Furthermore, having two attributes for two types of certificates seems
to help conceivable efficiency mechanisms.

	-----Original Message-----
	From:	Mike Smith [SMTP:mfsmith@zionsbank.com]
	Sent:	Monday, August 17, 1998 12:32 PM
	To:	chokhani@cygnacom.com; aberger@darmstadt.gmd.de
	Cc:	ietf-pkix@imc.org
	Subject:	Domains of Trust for PKIX

	Andreas:

	Path validation, revocation path traversing, policy contraints,
policy mapping, "trusted CAs" "trusted roots", etc. all assume a trust
model exists for the PKIX work.  I do not think that trust models have
been explicit enough.

	I think that the "trust" in a personal PKI (the individual
accepts whom they trust) is greatly different from a more formal or
corporate PKI (the individual is only allowed to trust those trusted by
the corporation).

	I think the personal trust model is exemplified in the PGP model
and other self-authenticating systems.

	So, what trust model are we using in PKIX?  Is it all?  Is it a
one trust source (a la some government Trusted Third Party systems?  Is
it: I trust only my issuer, I need to rely on it to accept
responsibility for the certificates they issue or tell me it is OK to
accept (there is probably some sort of bilateral agreement between the
issuer and the certificate subscriber)?

	Once a single trust model (or all trust models) are defined,
then the PKI technical work can continue to design a working model
within the specific trust model.

	I think that the PKIX group is working on a public CA trust
model wherein the relying party gets to accept his or her own individual
trust model.  If this is so, then maybe I and others should refrain from
interjecting all the corporate-processing issues based on different
trust models.

	In PKIX, we have specified and recommended practices for CAs,
maybe we need to define the PKIX trust model separately, as well.  Maybe
we need to define all of the trust models and then let devlopers choose
which they are designing for and then subset the PKIX documents based on
the different trust models.

	I do not think that we can develop any technology solution
unless we define the business problem that we are trying to solve.  I do
think that the business problem that we are trying to solve is the
business of "who to trust", so we need to have a trust framework defined
before we can build the technical framework to support it.  We have,
often, a lot of debate on the list from folks assuming PKIX is working
to support one or more trust models.  Maybe we can focus the debate if
we define the various trust models and their implications for PKI under
PKIX?

	Michael

	>>> Andreas Berger <aberger@darmstadt.gmd.de> 08/17 9:04 AM >>>
	Santosh Chokhani wrote:
	> 
	> Sharon:
	> 
	> I have studied the path development a lot.  I am not claiming
that I am
	> correct.  But, here are some of the conclusions I have come
to:
	> 
	> 1.      Path development is efficient when done backward from
the
	> direction of trust, i.e.,  from subject end entity to relying
party
	> trust anchor(s).
	And the end entity certificate is probably all you have, e.g.
take an
	S/MIME Message with the end entity certificate attached or
identified by
	issuer and serial.

	> 2.      Path processing has to be done in the forward
direction of
	> trust, i.e., from the relying party trust anchor(s) to
subject.
	What do you do if you have several trust anchors, i.e. a set of
	keys/certificates you decided to trust. The selection of anchors
may
	even be restricted depending on the nature of the document.

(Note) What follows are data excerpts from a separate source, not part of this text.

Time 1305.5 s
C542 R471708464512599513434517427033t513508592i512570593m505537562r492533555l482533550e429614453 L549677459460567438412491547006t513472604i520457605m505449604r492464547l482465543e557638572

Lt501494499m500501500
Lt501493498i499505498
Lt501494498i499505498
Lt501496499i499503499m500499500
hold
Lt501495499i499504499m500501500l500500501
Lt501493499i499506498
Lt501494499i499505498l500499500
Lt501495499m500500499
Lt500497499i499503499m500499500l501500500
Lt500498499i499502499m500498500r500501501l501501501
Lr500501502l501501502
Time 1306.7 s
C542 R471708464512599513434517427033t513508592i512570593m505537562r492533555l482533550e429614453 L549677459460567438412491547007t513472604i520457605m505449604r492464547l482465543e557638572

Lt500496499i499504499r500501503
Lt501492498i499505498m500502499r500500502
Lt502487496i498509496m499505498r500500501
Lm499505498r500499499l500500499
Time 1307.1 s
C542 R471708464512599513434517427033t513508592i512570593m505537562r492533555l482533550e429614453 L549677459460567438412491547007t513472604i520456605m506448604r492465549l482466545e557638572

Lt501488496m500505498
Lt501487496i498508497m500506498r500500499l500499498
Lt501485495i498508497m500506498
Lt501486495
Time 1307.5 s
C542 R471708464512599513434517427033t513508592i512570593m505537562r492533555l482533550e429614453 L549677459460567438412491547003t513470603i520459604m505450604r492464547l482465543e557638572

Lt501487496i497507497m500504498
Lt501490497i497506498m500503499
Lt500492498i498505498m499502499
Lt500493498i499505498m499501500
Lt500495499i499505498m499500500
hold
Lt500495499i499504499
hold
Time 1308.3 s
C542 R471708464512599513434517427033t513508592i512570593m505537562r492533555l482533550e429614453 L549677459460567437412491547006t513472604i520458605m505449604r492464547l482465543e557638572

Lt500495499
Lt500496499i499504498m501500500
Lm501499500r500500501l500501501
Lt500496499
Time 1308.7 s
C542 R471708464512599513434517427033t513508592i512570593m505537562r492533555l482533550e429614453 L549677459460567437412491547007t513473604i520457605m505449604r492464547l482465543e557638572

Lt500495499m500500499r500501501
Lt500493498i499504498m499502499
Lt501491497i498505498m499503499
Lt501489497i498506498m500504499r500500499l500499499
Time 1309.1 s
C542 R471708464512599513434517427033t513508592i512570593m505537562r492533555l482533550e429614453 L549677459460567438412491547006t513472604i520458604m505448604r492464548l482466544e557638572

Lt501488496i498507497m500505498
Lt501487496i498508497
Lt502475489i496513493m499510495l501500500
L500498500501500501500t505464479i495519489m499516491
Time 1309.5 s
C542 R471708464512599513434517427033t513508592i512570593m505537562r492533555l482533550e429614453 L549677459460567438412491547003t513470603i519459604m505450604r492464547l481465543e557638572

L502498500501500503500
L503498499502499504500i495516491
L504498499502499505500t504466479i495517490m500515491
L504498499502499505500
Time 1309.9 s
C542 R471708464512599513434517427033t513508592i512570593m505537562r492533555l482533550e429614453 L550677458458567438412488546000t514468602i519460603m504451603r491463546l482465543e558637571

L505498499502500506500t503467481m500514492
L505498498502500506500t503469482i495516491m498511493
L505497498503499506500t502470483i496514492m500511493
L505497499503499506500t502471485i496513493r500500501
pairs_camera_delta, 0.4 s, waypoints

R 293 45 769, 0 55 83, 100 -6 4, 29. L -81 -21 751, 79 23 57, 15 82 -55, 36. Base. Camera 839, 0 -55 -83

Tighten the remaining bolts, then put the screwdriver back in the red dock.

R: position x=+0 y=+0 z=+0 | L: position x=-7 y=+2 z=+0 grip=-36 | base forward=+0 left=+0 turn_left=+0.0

	But all that leads me to the question whether the current
description of
	path validation is sufficient. Do we need an advice (best
practice) how
	applications should find certificates and how they build paths?
All I
	know of is a description of how to verify that a path is
correct, not
	how to (efficiently) find probable paths to put into the
verification.
	And avoid loops and unpromising paths.